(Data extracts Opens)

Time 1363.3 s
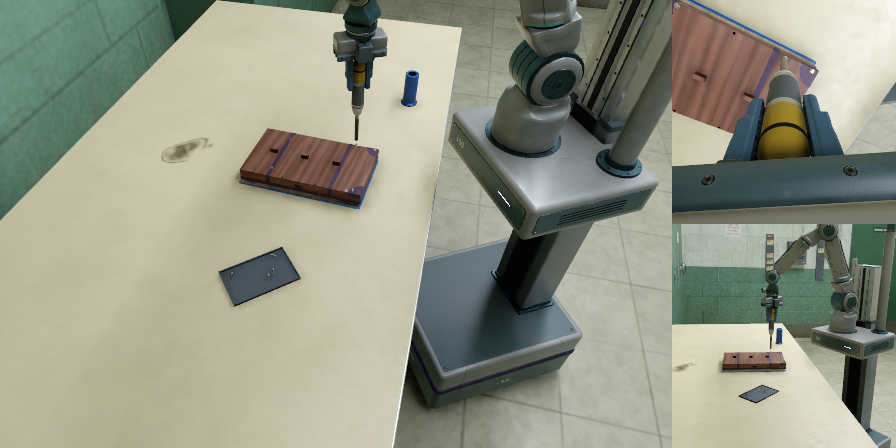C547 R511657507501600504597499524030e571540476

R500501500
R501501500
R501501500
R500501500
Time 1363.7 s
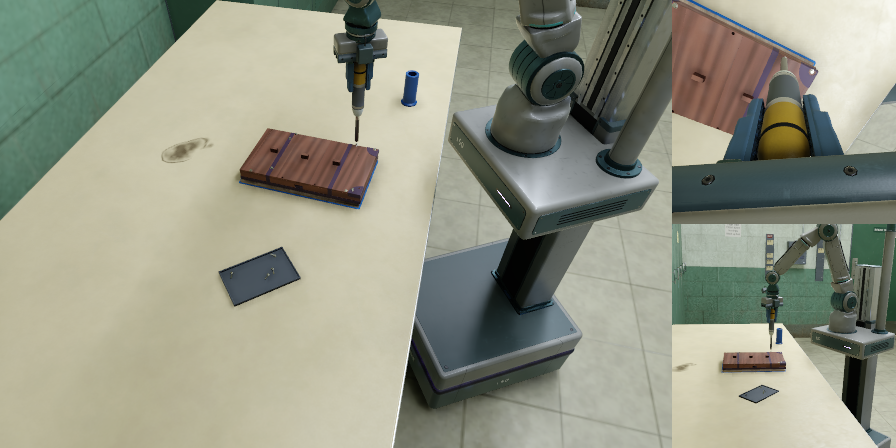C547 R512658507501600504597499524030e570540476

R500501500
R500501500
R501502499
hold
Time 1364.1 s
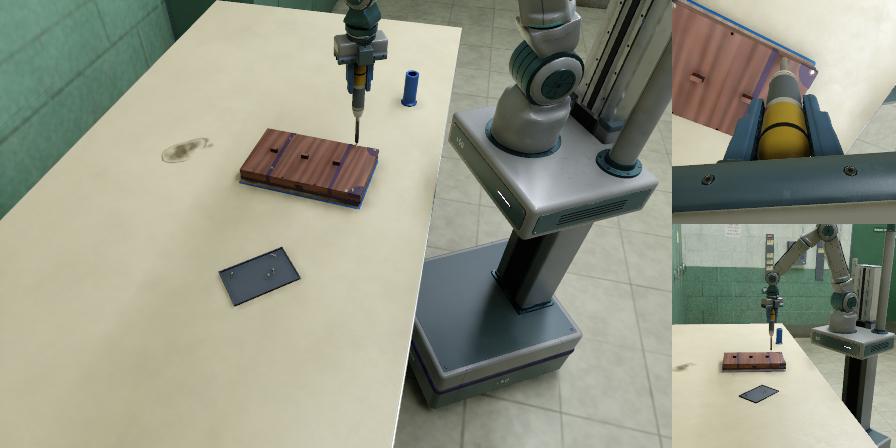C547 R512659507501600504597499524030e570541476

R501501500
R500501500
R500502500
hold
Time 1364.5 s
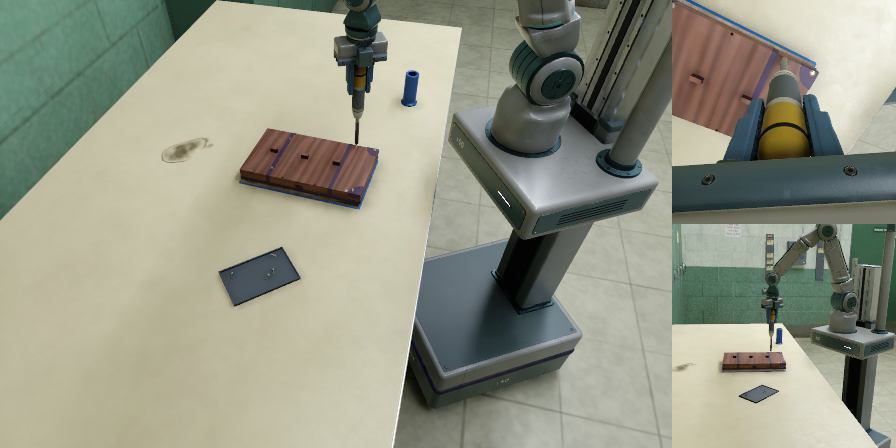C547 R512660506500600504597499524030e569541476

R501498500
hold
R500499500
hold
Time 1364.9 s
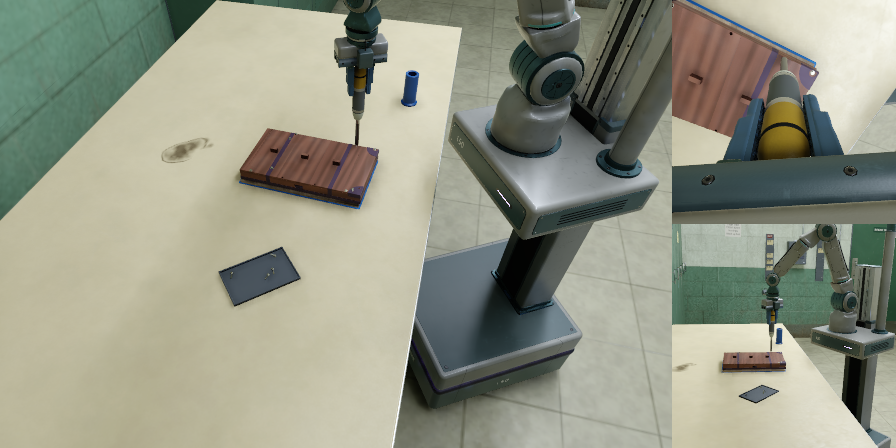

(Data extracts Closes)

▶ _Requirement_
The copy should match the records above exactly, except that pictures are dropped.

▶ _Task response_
Time 1363.3 s
C547 R511657507501600504597499524030e571540476

R500501500
R501501500
R501501500
R500501500
Time 1363.7 s
C547 R512658507501600504597499524030e570540476

R500501500
R500501500
R501502499
hold
Time 1364.1 s
C547 R512659507501600504597499524030e570541476

R501501500
R500501500
R500502500
hold
Time 1364.5 s
C547 R512660506500600504597499524030e569541476

R501498500
hold
R500499500
hold
Time 1364.9 s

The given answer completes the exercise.